Paraspirotropis simplicissima

Scientific classification
- Kingdom: Animalia
- Phylum: Mollusca
- Class: Gastropoda
- Subclass: Caenogastropoda
- Order: Neogastropoda
- Superfamily: Conoidea
- Family: Mangeliidae
- Genus: Paraspirotropis
- Species: P. simplicissima
- Binomial name: Paraspirotropis simplicissima (Dall, 1907)
- Synonyms: Pleurotomella simplicissima Dall, 1907

= Paraspirotropis simplicissima =

- Authority: (Dall, 1907)
- Synonyms: Pleurotomella simplicissima Dall, 1907

Species of gastropod

Paraspirotropis simplicissima is a species of sea snail, a marine gastropod mollusk in the family Mangeliidae.

==Description==
The length of the shell attains 28 mm, its diameter 9 mm.

(Original description) The shell is small for the genus. It is smooth, polished, pale straw-color over a chalky substratum. The shell contains about six whorls. The protoconch is eroded, the subsequent whorls
are turriculate with an angular shoulder. The suture is distinct, not appressed. The whorl in front of it to the shoulder is flat, below the shoulder moderately rounded. The incremental lines are visible but feeble. Under a lens obsolete irregular spiral lines are perceptible, but to the naked eye the shell seems smooth.

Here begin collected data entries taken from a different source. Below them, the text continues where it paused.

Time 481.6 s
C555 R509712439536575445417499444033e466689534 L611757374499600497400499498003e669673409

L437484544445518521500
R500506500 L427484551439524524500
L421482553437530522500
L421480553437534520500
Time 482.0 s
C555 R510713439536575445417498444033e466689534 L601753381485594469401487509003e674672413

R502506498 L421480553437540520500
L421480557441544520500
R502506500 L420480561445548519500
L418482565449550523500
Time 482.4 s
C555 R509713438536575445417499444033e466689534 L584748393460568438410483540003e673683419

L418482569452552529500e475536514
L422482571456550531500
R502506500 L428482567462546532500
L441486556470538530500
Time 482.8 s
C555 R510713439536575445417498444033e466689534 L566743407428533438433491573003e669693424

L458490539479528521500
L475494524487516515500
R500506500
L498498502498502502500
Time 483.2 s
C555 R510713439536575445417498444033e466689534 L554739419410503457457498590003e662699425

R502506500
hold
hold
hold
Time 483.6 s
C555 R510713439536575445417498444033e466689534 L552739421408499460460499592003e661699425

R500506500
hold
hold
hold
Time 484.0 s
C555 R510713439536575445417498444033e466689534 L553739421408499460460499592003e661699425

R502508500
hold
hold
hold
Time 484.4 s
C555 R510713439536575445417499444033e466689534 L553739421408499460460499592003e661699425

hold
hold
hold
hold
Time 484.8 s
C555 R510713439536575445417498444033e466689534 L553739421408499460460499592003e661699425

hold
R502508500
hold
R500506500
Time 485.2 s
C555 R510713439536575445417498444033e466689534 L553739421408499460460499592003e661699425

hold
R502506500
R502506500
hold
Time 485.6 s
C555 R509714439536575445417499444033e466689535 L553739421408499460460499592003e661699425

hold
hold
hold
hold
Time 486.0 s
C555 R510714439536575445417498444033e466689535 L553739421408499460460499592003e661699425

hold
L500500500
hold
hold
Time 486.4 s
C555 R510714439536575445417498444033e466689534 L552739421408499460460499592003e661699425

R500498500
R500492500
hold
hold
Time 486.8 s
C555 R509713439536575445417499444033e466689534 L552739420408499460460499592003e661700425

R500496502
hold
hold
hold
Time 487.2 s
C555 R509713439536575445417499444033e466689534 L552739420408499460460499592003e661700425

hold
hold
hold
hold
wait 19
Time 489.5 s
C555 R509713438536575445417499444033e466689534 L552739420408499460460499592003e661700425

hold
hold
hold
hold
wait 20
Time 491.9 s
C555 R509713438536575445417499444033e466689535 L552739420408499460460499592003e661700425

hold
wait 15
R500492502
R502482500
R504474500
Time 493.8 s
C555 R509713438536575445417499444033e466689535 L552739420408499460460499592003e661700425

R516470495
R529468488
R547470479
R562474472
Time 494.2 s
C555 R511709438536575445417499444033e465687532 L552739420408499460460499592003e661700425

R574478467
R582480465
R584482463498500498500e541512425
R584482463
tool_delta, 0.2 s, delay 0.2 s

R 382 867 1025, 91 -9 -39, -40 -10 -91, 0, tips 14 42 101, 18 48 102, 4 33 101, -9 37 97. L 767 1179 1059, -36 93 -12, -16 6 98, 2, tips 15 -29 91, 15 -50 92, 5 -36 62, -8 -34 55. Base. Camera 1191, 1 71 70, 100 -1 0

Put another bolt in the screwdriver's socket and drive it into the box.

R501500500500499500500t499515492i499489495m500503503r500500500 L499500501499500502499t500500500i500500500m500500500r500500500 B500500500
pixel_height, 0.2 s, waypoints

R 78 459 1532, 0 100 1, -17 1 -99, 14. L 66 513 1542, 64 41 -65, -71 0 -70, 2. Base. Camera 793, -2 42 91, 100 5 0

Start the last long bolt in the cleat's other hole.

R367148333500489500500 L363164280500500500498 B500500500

The aperture is narrow. The anal sulcus is wide and shallow, beginning at the suture and extending to the shoulder, after which the outer lip is roundly arcuate forward, receding later to the siphonal canal . The aperture is milk-white, a slight glaze on the body and columella. The columella is short, straight and obliquely truncate in front. The siphonal canal is short, wide, not recurved. The outer lip is thin and sharp.